Là, enfoncés dans un divan, devant une table, ils demandaient, par gourmandise, de la choucroute, du jambon cru de Westphalie, des saucisses au raifort et du pain noir; et l'appétit s'éveillait aux odeurs acidulées qui fumaient dans l'assiette, et la soif, aiguisée par le sel du pain et l'âcre sucre des baies de genièvre qu'ils croquaient dans la choucroute, les faisait lamper, à pleines chopes, le salvator de Munich, une bière magnifique, couleur d'acajou, huileuse et douce.
Alors Jeanne s'arrêtait de manger, pour rire, voyant la moustache d'André pleine d'une mousse blanche, semblable à de la crème. Engourdis par cette chaude atmosphère, aveuglés par ce passage ininterrompu de bocks, ils se sentaient des fantaisies d'ivrognes de goûter à toutes ces bouteilles, rangées en bataille sur un rayon, diaprées d'éclairs par des jets de gaz.
Il fait bon ici, soupirait Jeanne, en soufflant et tendant son assiette. André répondait oui;—et tous deux ne parlaient plus, les yeux recueillis devant un buffet rempli de jambons fumés, dorés et gras, les uns suintant des gouttes de gelée pâle sur un plat, les autres montrant de sanglantes entailles laissant voir l'os sous leurs chairs coupées.

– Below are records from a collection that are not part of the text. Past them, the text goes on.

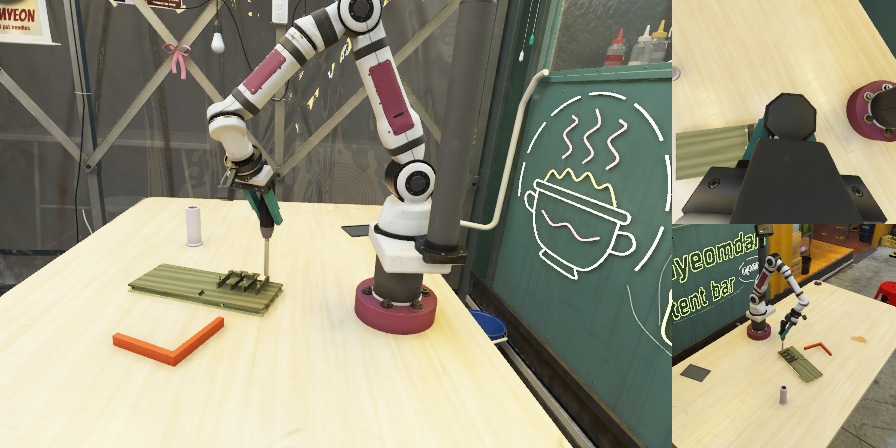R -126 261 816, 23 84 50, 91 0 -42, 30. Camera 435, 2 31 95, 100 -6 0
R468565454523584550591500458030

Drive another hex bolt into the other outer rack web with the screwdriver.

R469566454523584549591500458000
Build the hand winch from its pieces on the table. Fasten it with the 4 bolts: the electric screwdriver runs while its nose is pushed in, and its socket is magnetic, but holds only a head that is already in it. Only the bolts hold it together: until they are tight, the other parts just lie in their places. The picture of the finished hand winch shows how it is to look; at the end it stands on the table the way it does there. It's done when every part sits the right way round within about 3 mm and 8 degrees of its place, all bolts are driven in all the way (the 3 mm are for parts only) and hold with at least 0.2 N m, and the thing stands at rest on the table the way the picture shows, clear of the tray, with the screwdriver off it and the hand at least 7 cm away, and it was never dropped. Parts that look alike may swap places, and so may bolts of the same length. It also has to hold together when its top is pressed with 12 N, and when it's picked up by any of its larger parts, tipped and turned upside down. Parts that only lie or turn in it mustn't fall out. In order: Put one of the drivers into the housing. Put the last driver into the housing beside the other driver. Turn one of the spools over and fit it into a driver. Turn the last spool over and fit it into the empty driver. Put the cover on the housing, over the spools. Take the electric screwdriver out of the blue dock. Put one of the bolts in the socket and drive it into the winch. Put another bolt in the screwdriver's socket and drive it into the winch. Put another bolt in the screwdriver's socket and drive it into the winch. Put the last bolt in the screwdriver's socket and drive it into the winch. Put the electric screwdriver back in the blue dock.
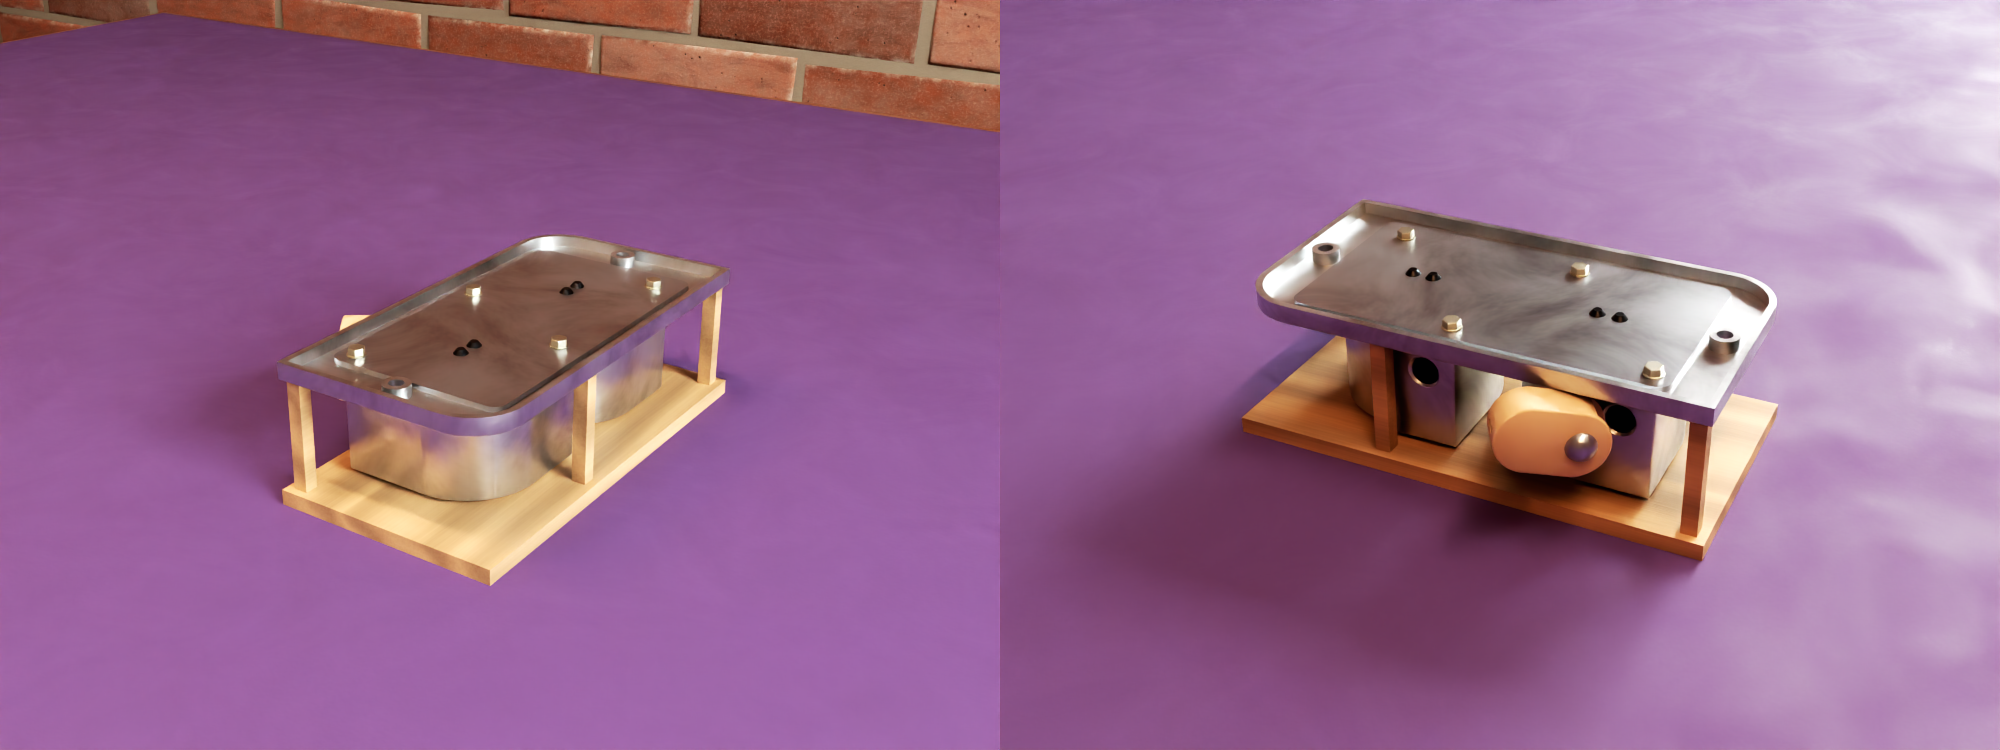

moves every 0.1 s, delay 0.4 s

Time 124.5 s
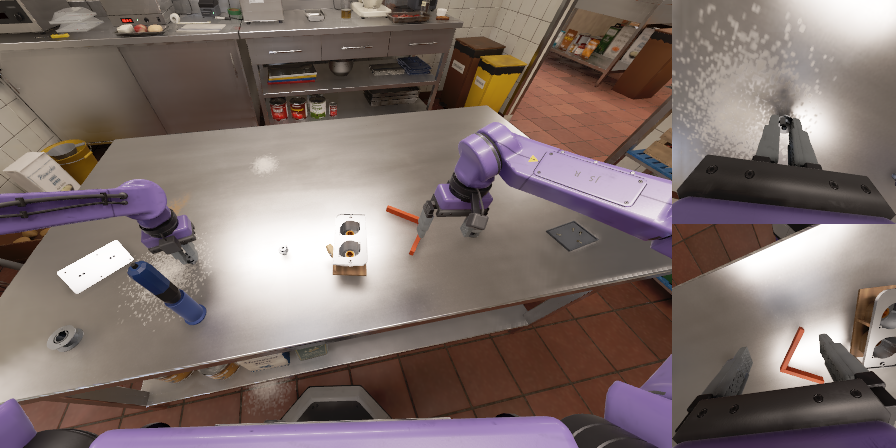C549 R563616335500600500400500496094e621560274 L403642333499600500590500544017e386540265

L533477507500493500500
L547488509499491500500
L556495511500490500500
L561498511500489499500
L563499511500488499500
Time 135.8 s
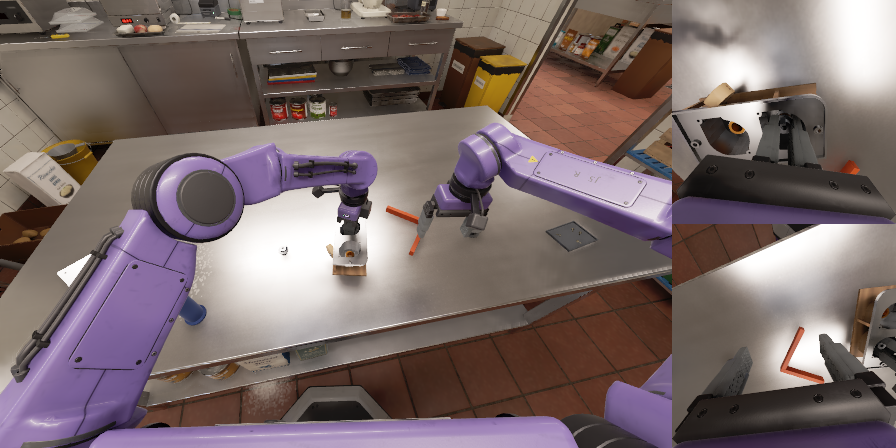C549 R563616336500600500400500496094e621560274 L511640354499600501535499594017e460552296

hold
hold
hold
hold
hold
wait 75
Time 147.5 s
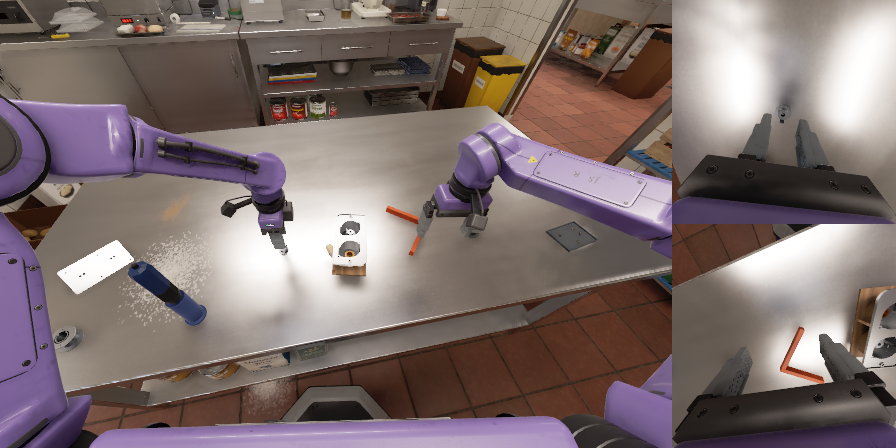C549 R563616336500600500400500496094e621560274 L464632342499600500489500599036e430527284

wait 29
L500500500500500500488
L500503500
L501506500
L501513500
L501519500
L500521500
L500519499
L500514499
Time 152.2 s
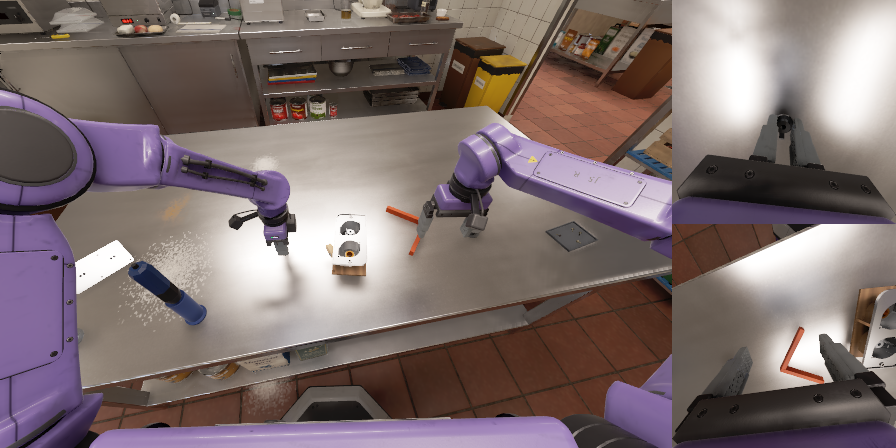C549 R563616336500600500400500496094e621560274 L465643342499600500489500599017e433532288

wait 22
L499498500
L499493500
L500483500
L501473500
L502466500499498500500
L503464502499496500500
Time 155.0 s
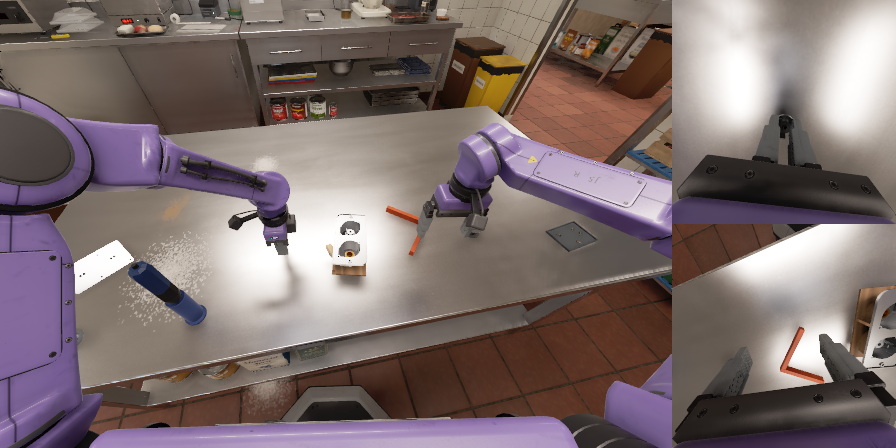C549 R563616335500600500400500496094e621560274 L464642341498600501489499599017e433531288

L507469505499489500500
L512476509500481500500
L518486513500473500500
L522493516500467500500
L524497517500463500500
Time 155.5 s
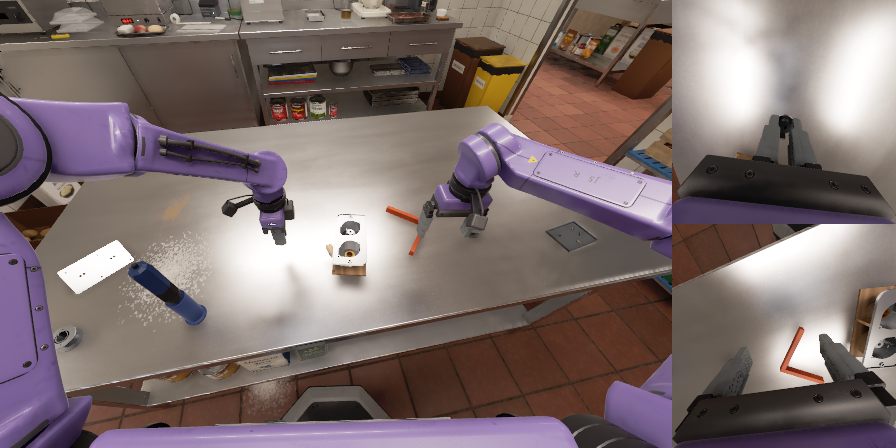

Bien qu'ils eussent amplement dîné, ils éprouvaient maintenant presque du mépris pour les nourritures éphémères et fines de Mélanie; la salive leur montait aux lèvres, une vorace fringale les prenait devant ce buffet encombré de larges et solides viandes, flanquées et appuyées encore par des barils de harengs roulés, des corbeilles de pain au fenouil, des craquelins et des bretzel, des saladiers où marinaient des vinaigrettes de museaux de bœufs, des cloches sous lesquelles se liquéfiaient les hauts Munster et les Limbourg.
Et tous deux, l'estomac languissant et chargé, s'attardaient sur leur banquette jusqu'à l'heure de la fermeture; Jeanne, un peu étourdie par la fumée du tabac et par la bière; André rêvant, les yeux ouverts, aux puissantes bitures de l'Alsace, regardant défiler devant lui, en songe, des gilets rouges et des tricornes, des nez en fleur et des ventres ronds, toute une séquelle de pochards rigolos tournant et buvant autour de l'énorme panse du Gambrinus de terre cuite qui se dressait, sur un comptoir, dans la brasserie, victorieux et gorgé, à cheval sur un foudre et le verre en l'air!